“George Carlin’s American Dreams” Honors Legendary Comedian
I grew up in those halcyon days of the 80s and 90s. As with many of my peers, I was first introduced to the legendary comedian George Carlin when he played time-traveler Rufus in Bill & Ted’s Excellent Adventure. Then he was Mr. Conductor on PBS’s “Shining Time Station.” I don’t think I even knew his name until he starred in his own sitcom called “The George Carlin Show,” which ran for two seasons on Fox starting in 1994. It was about this time that I learned he was also a stand-up comedian but I never heard about his act.
A few years later, I found out that Carlin’s stand-up act was incredibly raunchy. I came into the living room while my father was watching Carlin on HBO. This man, who I knew as the man who helped Bill and Ted pass their history class, was delivering obscenities so filthy that it was one of the most filthy things I had ever heard at that point. It was also extraordinarily hilarious. I had to hold in my laughter for dear life lest I let my dad know I thought that such a nasty thing could be that funny. My father quickly changed the channel to prevent his son from further exposure, but not before letting out a chuckle. I learned something new about my father that night, and that led me on the path to becoming a fan of Carlin’s comic genius. (I became a fan of Dennis Miller by similar means.)
I looked back on that fond memory as filmmaker Kevin Smith shared a similar story in an interview featured in “George Carlin’s American Dream.” Directed by Judd Apatow and Michael Bonfiglio, who previously collaborated on May It Last: A Portrait of the Avett Brothers, this insightful and relevant two-part documentary series is currently streaming on HBO Max, of course. Making tremendous use of archival footage, family photos, and interviews, the series chronicles the personal and professional life of Carlin and his impact on American culture.
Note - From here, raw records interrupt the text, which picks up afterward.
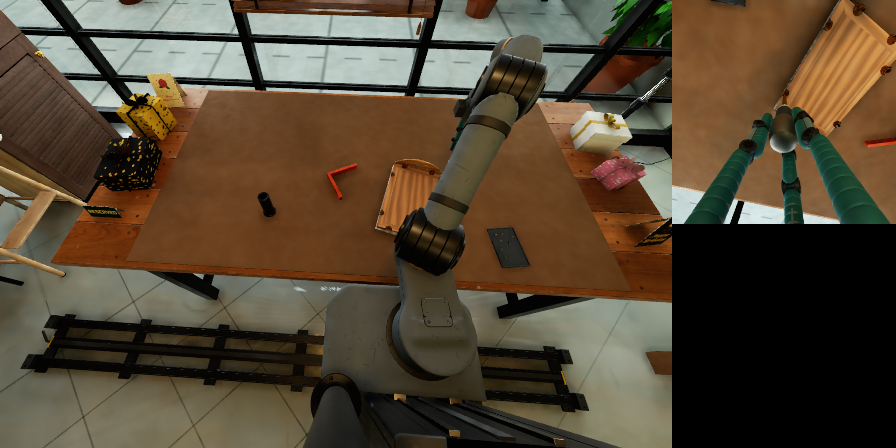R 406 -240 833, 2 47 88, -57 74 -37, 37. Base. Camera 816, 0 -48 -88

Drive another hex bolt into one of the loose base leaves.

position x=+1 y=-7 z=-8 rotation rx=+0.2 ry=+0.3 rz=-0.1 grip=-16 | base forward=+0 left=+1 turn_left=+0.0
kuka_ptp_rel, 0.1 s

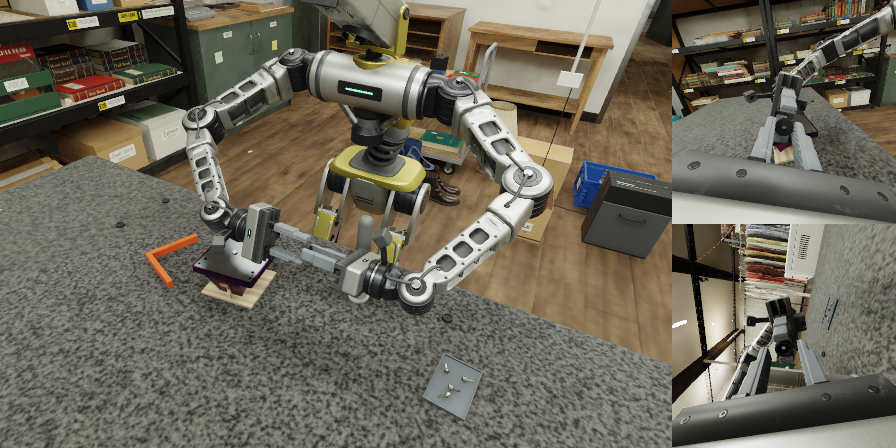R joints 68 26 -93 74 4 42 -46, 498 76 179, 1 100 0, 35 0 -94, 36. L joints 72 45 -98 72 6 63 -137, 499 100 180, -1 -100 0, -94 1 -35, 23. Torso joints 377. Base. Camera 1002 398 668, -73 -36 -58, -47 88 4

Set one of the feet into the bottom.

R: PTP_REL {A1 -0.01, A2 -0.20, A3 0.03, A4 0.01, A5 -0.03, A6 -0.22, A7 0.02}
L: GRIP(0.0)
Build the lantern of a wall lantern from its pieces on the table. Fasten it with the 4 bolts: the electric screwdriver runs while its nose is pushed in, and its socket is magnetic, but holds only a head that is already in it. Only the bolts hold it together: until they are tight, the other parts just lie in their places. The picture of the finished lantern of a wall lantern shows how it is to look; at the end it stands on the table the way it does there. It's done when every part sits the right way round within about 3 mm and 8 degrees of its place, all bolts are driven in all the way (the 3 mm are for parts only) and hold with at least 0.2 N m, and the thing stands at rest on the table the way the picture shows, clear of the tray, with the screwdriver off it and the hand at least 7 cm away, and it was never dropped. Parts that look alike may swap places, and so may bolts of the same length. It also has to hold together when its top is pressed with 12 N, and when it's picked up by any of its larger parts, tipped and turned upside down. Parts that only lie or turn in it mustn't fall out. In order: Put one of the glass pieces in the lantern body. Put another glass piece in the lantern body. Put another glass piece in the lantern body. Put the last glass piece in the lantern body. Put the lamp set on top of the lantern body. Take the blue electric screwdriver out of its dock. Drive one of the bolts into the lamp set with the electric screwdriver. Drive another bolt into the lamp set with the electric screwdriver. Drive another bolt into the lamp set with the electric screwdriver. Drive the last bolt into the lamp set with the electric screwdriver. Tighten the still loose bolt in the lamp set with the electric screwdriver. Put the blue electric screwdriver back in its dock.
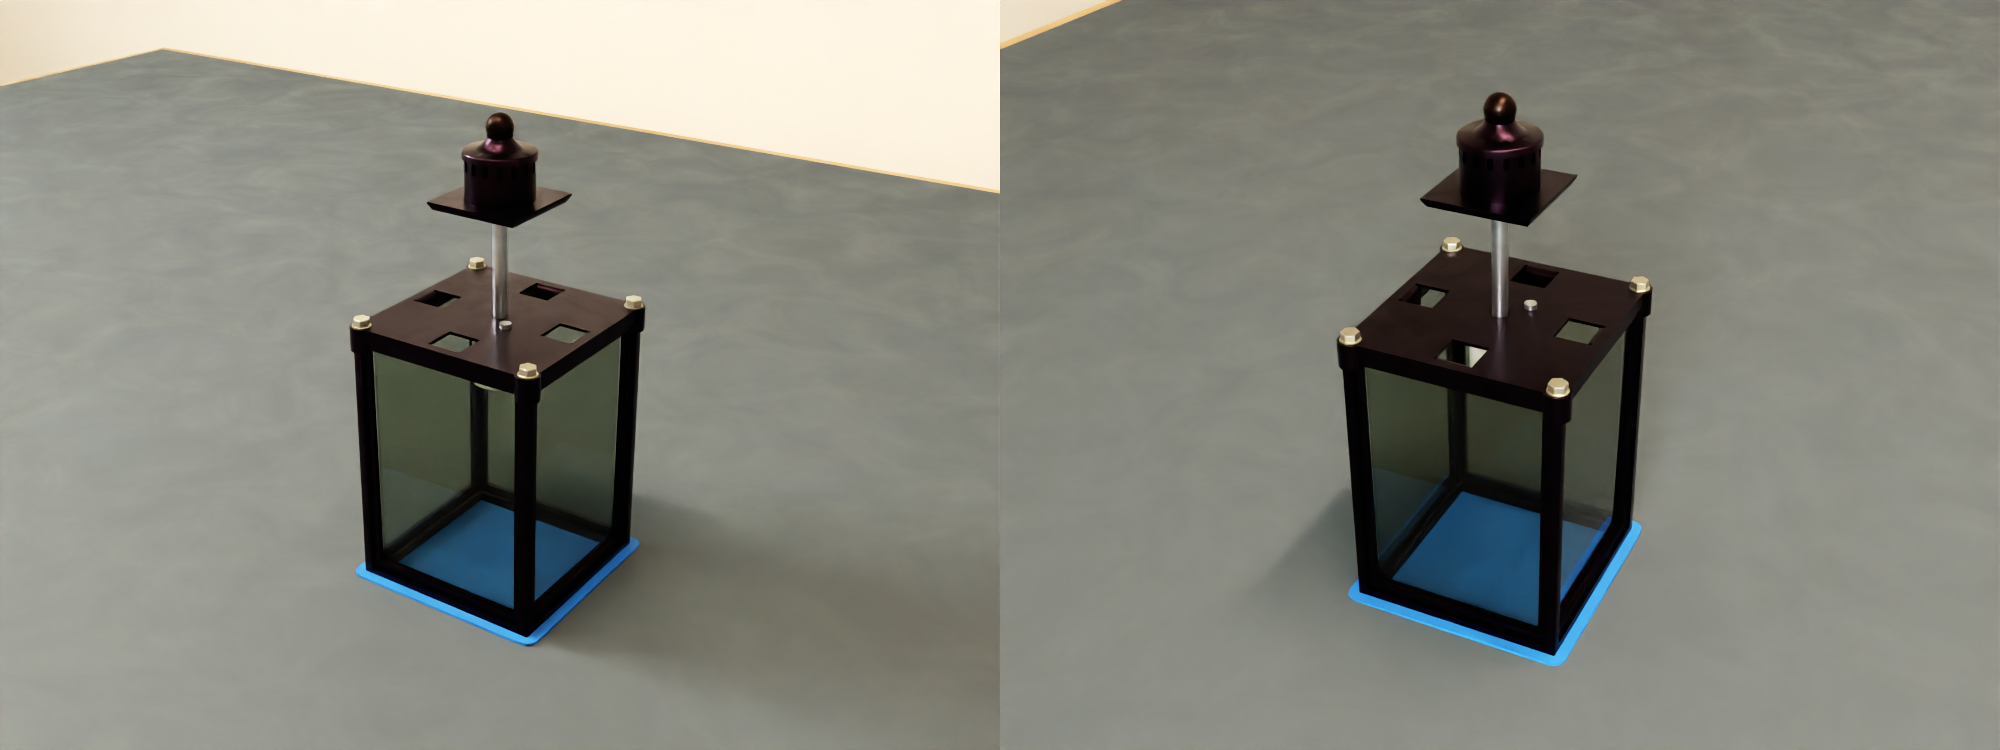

Born into a dysfunctional Irish Catholic family in New York City in 1937, he wanted to be a successful entertainer from his youth. As a young man, he joined the Air Force and became a DJ. He met Jack Burns, who became his comedy partner, and the duo found success on radio and on stage. As the Sixties rolled on, Carlin split with Burns and cut himself a wholesome image that was welcome on television but constraining for him as a comic. He reinvented himself, growing out his hair and beard, and embraced the counter-culture.
His “Seven Words You Can Never Saw on Television” bit tested the bounds of what could be broadcasted over the public airwaves led to Carlin’s arrest for obscenity in 1972. He became an outspoken advocate of freedom of speech and individualism. He was a harsh critic of war, drug prohibition, political correctness, and religion. As the years went on, as exhibited in numerous HBO specials, he became increasingly vulgar, dark, and topical. He left behind some of the most biting, merciless, side-splitting commentary of American society when he died in 2008.
The series is also a love story between Carlin and his wife and collaborator, Brenda Carlin. The couple had many highs, but also shared many deep lows. Both became addicts, which would further complicate their struggles. They, however, stood by each other’s side, supported each other, and were able to keep their family intact.
A highlight of the series is the interviews with some of today’s biggest comedy names. Bill Burr, Stephen Colbert, Jerry Seinfeld, and others provide interesting insight into how Carlin elevated stand-up as an artform and directly influenced their careers. It’s not surprising that many of them started out trying to memorize portions of his albums, as I certainly did with “You Are All Diseased.”
Executive produced by his daughter Kelly Carlin, “George Carlin’s American Dreams” is a family affair and is thus far the definitive documentary of the comedy master. Not only is it captivating, but it’s also funny. The uninitiated will laugh upon hearing Carlin’s material and the die-hard fans will learn something new. “George Carlin’s American Dreams” has something for everybody, except maybe the easily offended.